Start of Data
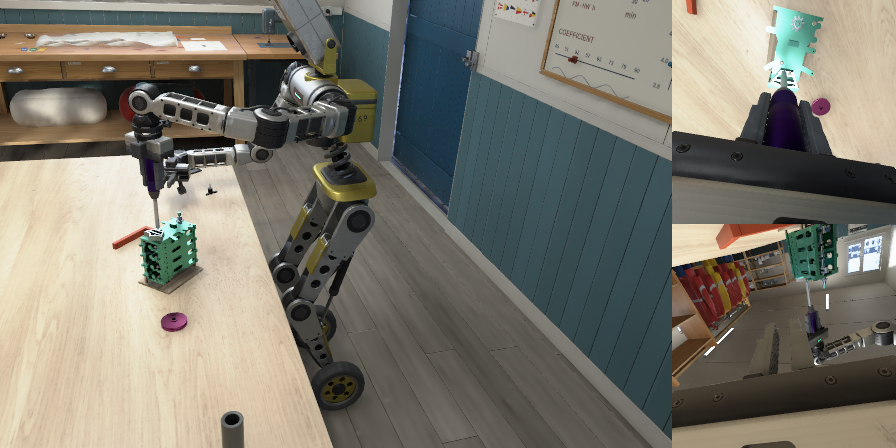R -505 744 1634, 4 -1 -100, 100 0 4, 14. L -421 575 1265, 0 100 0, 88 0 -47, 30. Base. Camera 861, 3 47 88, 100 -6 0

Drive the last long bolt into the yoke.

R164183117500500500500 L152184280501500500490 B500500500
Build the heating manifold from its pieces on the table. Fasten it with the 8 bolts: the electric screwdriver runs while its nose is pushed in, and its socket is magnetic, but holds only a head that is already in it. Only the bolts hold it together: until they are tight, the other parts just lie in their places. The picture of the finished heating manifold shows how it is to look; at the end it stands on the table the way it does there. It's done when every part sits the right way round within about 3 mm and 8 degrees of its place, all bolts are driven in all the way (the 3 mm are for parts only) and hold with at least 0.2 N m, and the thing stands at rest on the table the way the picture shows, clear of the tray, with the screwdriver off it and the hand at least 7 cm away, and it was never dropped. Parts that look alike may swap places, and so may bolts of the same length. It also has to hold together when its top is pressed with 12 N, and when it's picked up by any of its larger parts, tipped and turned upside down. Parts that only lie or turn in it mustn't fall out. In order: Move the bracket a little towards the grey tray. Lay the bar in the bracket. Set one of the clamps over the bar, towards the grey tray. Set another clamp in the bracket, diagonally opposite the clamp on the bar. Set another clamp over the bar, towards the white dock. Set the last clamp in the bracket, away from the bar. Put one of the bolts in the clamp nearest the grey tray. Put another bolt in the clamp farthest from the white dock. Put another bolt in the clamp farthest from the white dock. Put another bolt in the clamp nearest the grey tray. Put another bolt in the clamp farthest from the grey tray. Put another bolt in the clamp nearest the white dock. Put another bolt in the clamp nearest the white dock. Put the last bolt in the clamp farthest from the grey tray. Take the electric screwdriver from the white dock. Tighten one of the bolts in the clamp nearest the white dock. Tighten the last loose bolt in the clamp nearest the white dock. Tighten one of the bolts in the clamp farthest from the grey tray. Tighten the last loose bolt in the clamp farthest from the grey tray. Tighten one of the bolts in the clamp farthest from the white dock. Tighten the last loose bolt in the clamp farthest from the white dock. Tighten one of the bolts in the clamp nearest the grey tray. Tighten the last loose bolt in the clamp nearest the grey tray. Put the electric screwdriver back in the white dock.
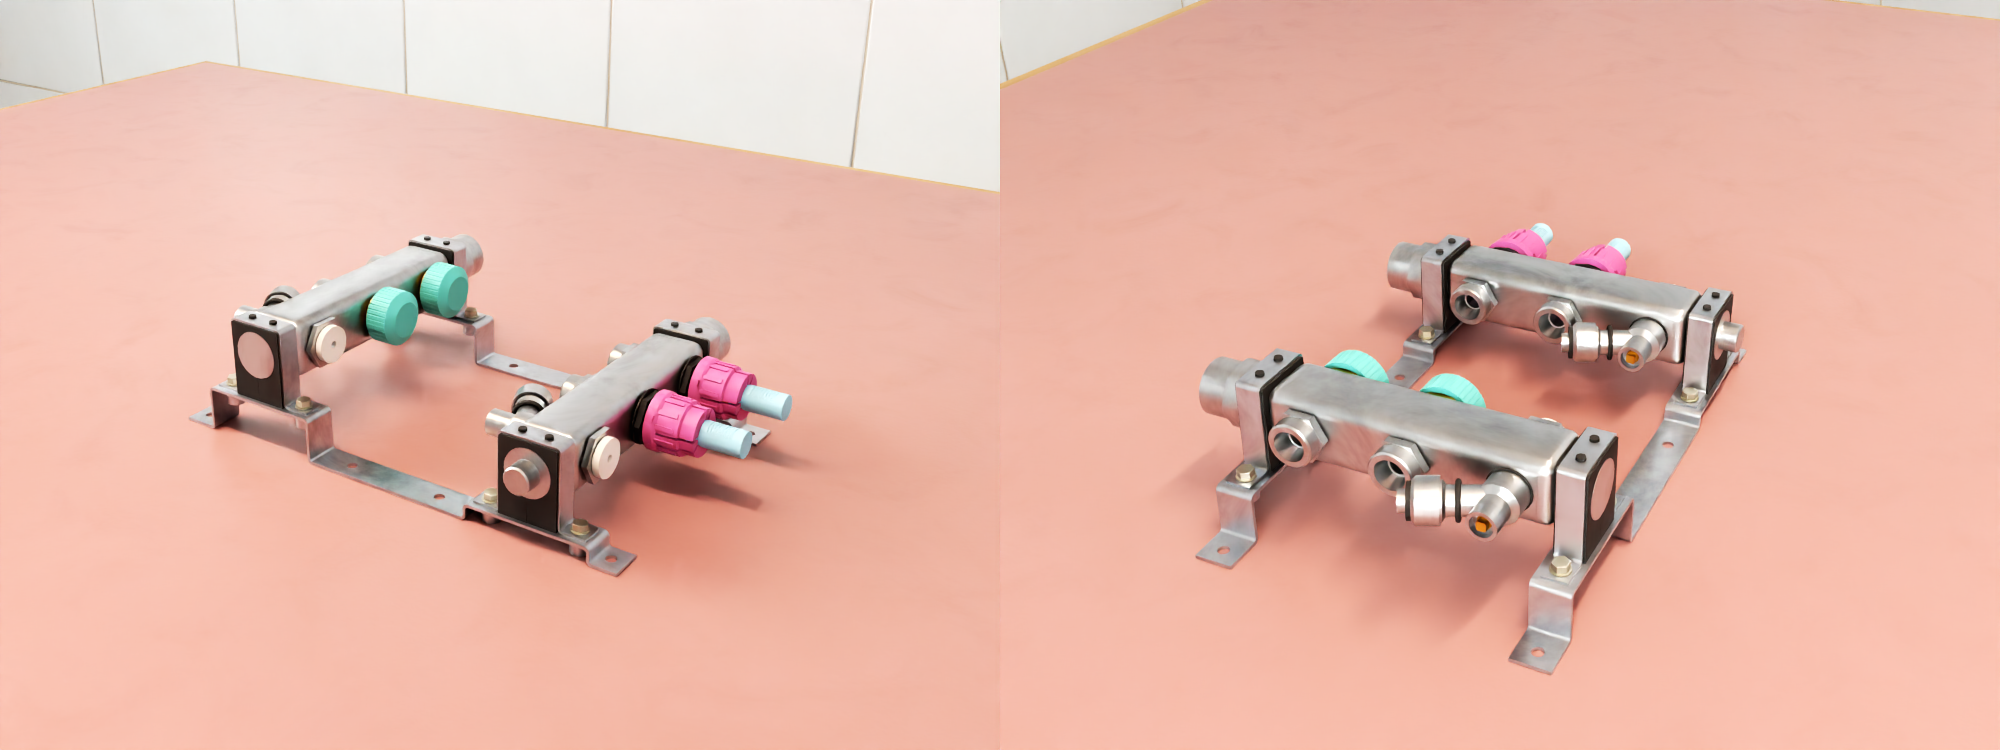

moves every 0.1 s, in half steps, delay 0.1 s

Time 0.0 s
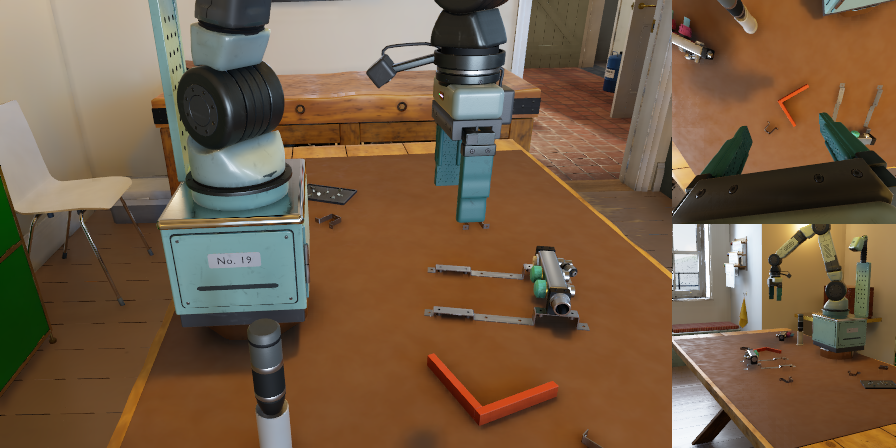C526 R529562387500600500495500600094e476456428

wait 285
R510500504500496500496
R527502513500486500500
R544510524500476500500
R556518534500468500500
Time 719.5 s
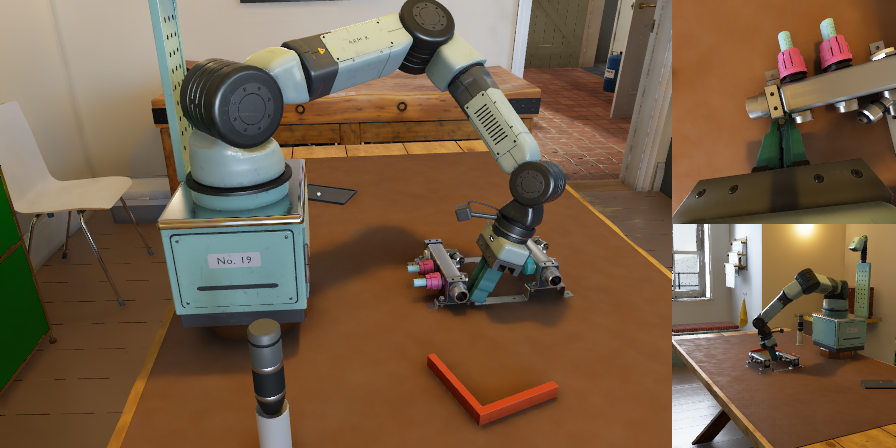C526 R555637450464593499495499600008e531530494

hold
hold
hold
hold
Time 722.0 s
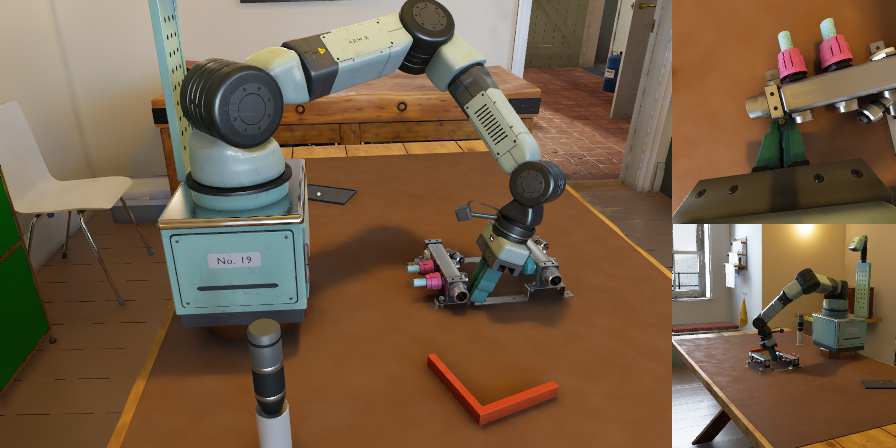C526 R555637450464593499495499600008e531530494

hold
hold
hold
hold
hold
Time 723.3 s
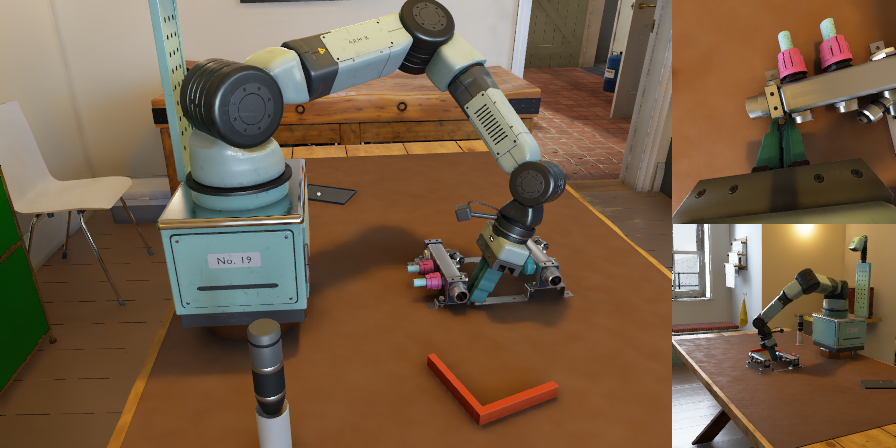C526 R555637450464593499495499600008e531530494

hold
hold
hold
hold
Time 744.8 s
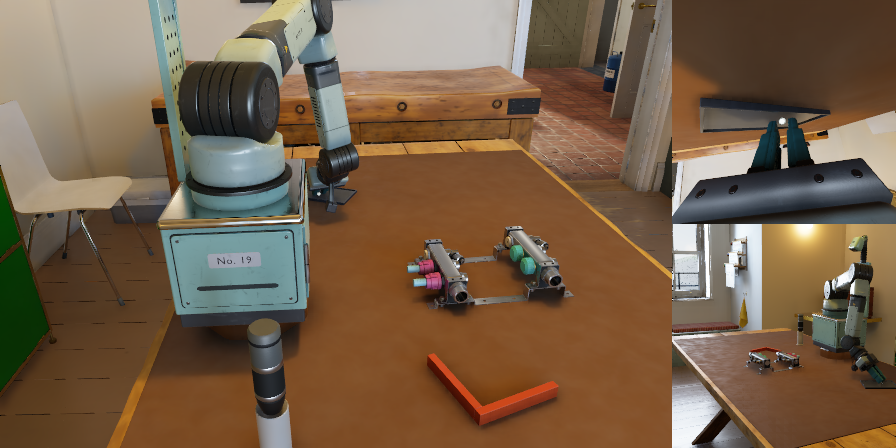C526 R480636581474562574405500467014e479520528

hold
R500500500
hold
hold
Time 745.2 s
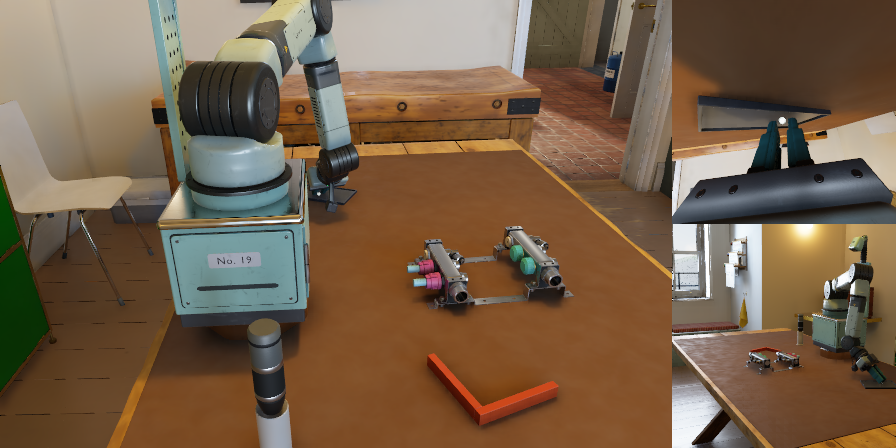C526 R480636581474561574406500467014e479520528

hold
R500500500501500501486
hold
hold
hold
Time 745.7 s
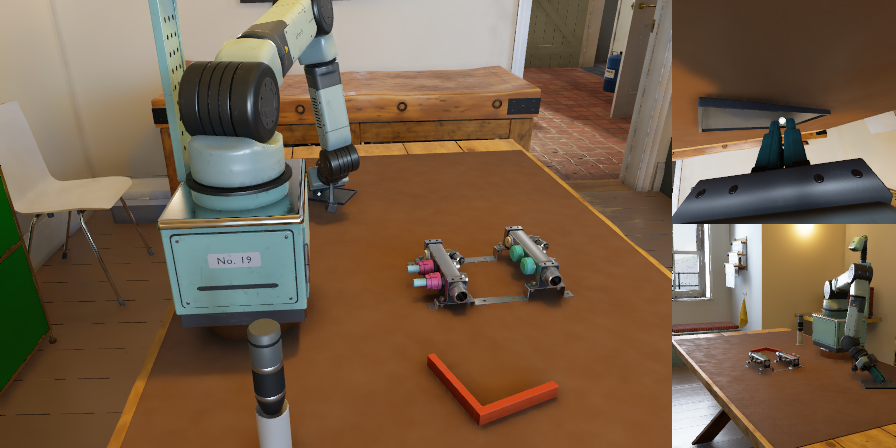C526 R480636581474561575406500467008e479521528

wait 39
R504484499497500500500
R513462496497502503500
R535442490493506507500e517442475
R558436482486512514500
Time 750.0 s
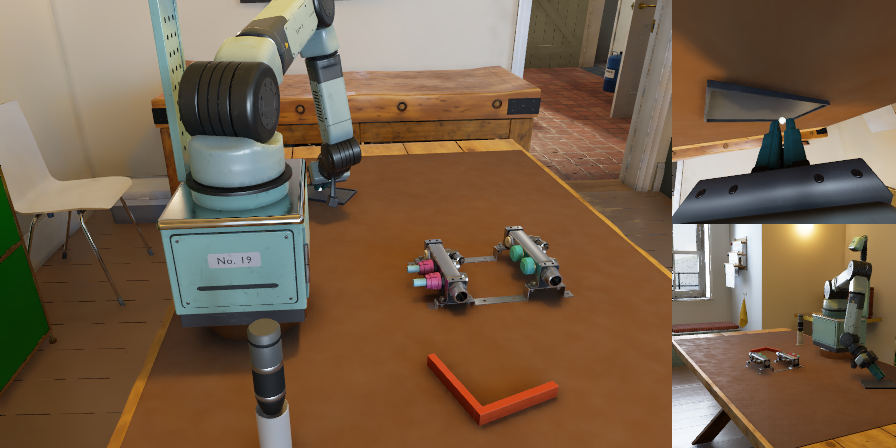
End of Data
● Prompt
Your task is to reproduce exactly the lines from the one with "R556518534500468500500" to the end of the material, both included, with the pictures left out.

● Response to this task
R556518534500468500500
Time 719.5 s
C526 R555637450464593499495499600008e531530494

hold
hold
hold
hold
Time 722.0 s
C526 R555637450464593499495499600008e531530494

hold
hold
hold
hold
hold
Time 723.3 s
C526 R555637450464593499495499600008e531530494

hold
hold
hold
hold
Time 744.8 s
C526 R480636581474562574405500467014e479520528

hold
R500500500
hold
hold
Time 745.2 s
C526 R480636581474561574406500467014e479520528

hold
R500500500501500501486
hold
hold
hold
Time 745.7 s
C526 R480636581474561575406500467008e479521528

wait 39
R504484499497500500500
R513462496497502503500
R535442490493506507500e517442475
R558436482486512514500
Time 750.0 s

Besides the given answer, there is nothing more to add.